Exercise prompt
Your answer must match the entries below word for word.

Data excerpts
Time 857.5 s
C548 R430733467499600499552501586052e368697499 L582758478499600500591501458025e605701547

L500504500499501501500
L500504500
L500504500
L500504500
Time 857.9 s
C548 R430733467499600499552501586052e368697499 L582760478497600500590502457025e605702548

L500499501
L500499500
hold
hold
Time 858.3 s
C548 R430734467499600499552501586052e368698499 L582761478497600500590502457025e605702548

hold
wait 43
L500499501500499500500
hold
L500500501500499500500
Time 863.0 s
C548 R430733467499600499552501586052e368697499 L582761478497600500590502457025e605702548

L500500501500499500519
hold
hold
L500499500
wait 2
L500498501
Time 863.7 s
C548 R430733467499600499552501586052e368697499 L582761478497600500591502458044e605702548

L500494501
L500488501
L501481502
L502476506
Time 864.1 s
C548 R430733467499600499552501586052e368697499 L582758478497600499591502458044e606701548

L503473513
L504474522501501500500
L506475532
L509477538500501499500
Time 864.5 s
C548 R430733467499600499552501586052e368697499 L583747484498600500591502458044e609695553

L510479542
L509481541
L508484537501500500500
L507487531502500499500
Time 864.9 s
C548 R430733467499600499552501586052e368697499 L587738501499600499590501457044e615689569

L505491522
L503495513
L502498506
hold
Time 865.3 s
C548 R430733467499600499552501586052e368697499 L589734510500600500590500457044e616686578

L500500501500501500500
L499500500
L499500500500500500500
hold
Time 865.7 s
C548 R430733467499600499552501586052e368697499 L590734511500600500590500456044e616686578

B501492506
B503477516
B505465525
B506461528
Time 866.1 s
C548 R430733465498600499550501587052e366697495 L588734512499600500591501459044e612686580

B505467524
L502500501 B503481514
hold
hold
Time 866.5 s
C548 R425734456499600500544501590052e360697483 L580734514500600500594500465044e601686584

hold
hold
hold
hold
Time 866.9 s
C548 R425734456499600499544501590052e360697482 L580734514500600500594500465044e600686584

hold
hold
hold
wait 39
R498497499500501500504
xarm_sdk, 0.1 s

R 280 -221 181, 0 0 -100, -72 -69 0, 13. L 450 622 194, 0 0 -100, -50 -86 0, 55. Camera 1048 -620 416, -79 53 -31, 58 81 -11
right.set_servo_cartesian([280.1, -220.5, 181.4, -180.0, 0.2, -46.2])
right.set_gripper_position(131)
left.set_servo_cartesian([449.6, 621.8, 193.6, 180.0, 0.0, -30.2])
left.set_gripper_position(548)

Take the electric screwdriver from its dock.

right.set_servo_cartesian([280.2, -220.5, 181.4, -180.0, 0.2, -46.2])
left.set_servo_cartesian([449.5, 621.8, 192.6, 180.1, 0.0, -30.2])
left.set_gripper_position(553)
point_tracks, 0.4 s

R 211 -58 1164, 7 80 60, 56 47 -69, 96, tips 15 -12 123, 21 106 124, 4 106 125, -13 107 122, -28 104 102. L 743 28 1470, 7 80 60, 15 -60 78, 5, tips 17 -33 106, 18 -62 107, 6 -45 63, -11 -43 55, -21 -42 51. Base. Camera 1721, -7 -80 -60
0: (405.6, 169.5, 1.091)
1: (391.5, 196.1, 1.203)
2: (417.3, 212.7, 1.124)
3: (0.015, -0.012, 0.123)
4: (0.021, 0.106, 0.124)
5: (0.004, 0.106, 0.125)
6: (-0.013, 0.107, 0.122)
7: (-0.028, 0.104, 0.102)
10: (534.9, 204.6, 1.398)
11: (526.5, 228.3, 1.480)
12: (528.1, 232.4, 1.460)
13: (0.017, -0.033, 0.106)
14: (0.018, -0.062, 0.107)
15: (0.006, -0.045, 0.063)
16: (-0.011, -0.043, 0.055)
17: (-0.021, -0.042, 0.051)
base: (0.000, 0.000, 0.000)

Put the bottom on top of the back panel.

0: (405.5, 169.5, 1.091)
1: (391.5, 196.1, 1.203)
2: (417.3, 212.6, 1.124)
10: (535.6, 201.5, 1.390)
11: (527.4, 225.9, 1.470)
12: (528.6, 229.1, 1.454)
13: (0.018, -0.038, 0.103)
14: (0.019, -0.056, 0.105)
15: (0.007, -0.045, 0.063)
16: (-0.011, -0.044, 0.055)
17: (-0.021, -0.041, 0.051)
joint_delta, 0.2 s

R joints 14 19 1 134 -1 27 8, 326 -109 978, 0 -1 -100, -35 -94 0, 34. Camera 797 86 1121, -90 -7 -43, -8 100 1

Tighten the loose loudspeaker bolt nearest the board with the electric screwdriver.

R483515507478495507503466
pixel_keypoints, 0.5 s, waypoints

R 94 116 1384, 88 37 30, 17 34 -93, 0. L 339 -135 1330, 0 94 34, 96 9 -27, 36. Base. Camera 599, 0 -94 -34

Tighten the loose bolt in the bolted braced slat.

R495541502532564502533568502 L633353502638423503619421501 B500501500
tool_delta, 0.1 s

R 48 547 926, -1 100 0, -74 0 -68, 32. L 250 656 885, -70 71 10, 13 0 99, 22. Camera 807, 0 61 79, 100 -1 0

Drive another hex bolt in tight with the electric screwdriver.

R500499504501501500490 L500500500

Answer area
Time 857.5 s
C548 R430733467499600499552501586052e368697499 L582758478499600500591501458025e605701547

L500504500499501501500
L500504500
L500504500
L500504500
Time 857.9 s
C548 R430733467499600499552501586052e368697499 L582760478497600500590502457025e605702548

L500499501
L500499500
hold
hold
Time 858.3 s
C548 R430734467499600499552501586052e368698499 L582761478497600500590502457025e605702548

hold
wait 43
L500499501500499500500
hold
L500500501500499500500
Time 863.0 s
C548 R430733467499600499552501586052e368697499 L582761478497600500590502457025e605702548

L500500501500499500519
hold
hold
L500499500
wait 2
L500498501
Time 863.7 s
C548 R430733467499600499552501586052e368697499 L582761478497600500591502458044e605702548

L500494501
L500488501
L501481502
L502476506
Time 864.1 s
C548 R430733467499600499552501586052e368697499 L582758478497600499591502458044e606701548

L503473513
L504474522501501500500
L506475532
L509477538500501499500
Time 864.5 s
C548 R430733467499600499552501586052e368697499 L583747484498600500591502458044e609695553

L510479542
L509481541
L508484537501500500500
L507487531502500499500
Time 864.9 s
C548 R430733467499600499552501586052e368697499 L587738501499600499590501457044e615689569

L505491522
L503495513
L502498506
hold
Time 865.3 s
C548 R430733467499600499552501586052e368697499 L589734510500600500590500457044e616686578

L500500501500501500500
L499500500
L499500500500500500500
hold
Time 865.7 s
C548 R430733467499600499552501586052e368697499 L590734511500600500590500456044e616686578

B501492506
B503477516
B505465525
B506461528
Time 866.1 s
C548 R430733465498600499550501587052e366697495 L588734512499600500591501459044e612686580

B505467524
L502500501 B503481514
hold
hold
Time 866.5 s
C548 R425734456499600500544501590052e360697483 L580734514500600500594500465044e601686584

hold
hold
hold
hold
Time 866.9 s
C548 R425734456499600499544501590052e360697482 L580734514500600500594500465044e600686584

hold
hold
hold
wait 39
R498497499500501500504
xarm_sdk, 0.1 s

R 280 -221 181, 0 0 -100, -72 -69 0, 13. L 450 622 194, 0 0 -100, -50 -86 0, 55. Camera 1048 -620 416, -79 53 -31, 58 81 -11
right.set_servo_cartesian([280.1, -220.5, 181.4, -180.0, 0.2, -46.2])
right.set_gripper_position(131)
left.set_servo_cartesian([449.6, 621.8, 193.6, 180.0, 0.0, -30.2])
left.set_gripper_position(548)

Take the electric screwdriver from its dock.

right.set_servo_cartesian([280.2, -220.5, 181.4, -180.0, 0.2, -46.2])
left.set_servo_cartesian([449.5, 621.8, 192.6, 180.1, 0.0, -30.2])
left.set_gripper_position(553)
point_tracks, 0.4 s

R 211 -58 1164, 7 80 60, 56 47 -69, 96, tips 15 -12 123, 21 106 124, 4 106 125, -13 107 122, -28 104 102. L 743 28 1470, 7 80 60, 15 -60 78, 5, tips 17 -33 106, 18 -62 107, 6 -45 63, -11 -43 55, -21 -42 51. Base. Camera 1721, -7 -80 -60
0: (405.6, 169.5, 1.091)
1: (391.5, 196.1, 1.203)
2: (417.3, 212.7, 1.124)
3: (0.015, -0.012, 0.123)
4: (0.021, 0.106, 0.124)
5: (0.004, 0.106, 0.125)
6: (-0.013, 0.107, 0.122)
7: (-0.028, 0.104, 0.102)
10: (534.9, 204.6, 1.398)
11: (526.5, 228.3, 1.480)
12: (528.1, 232.4, 1.460)
13: (0.017, -0.033, 0.106)
14: (0.018, -0.062, 0.107)
15: (0.006, -0.045, 0.063)
16: (-0.011, -0.043, 0.055)
17: (-0.021, -0.042, 0.051)
base: (0.000, 0.000, 0.000)

Put the bottom on top of the back panel.

0: (405.5, 169.5, 1.091)
1: (391.5, 196.1, 1.203)
2: (417.3, 212.6, 1.124)
10: (535.6, 201.5, 1.390)
11: (527.4, 225.9, 1.470)
12: (528.6, 229.1, 1.454)
13: (0.018, -0.038, 0.103)
14: (0.019, -0.056, 0.105)
15: (0.007, -0.045, 0.063)
16: (-0.011, -0.044, 0.055)
17: (-0.021, -0.041, 0.051)
joint_delta, 0.2 s

R joints 14 19 1 134 -1 27 8, 326 -109 978, 0 -1 -100, -35 -94 0, 34. Camera 797 86 1121, -90 -7 -43, -8 100 1

Tighten the loose loudspeaker bolt nearest the board with the electric screwdriver.

R483515507478495507503466
pixel_keypoints, 0.5 s, waypoints

R 94 116 1384, 88 37 30, 17 34 -93, 0. L 339 -135 1330, 0 94 34, 96 9 -27, 36. Base. Camera 599, 0 -94 -34

Tighten the loose bolt in the bolted braced slat.

R495541502532564502533568502 L633353502638423503619421501 B500501500
tool_delta, 0.1 s

R 48 547 926, -1 100 0, -74 0 -68, 32. L 250 656 885, -70 71 10, 13 0 99, 22. Camera 807, 0 61 79, 100 -1 0

Drive another hex bolt in tight with the electric screwdriver.

R500499504501501500490 L500500500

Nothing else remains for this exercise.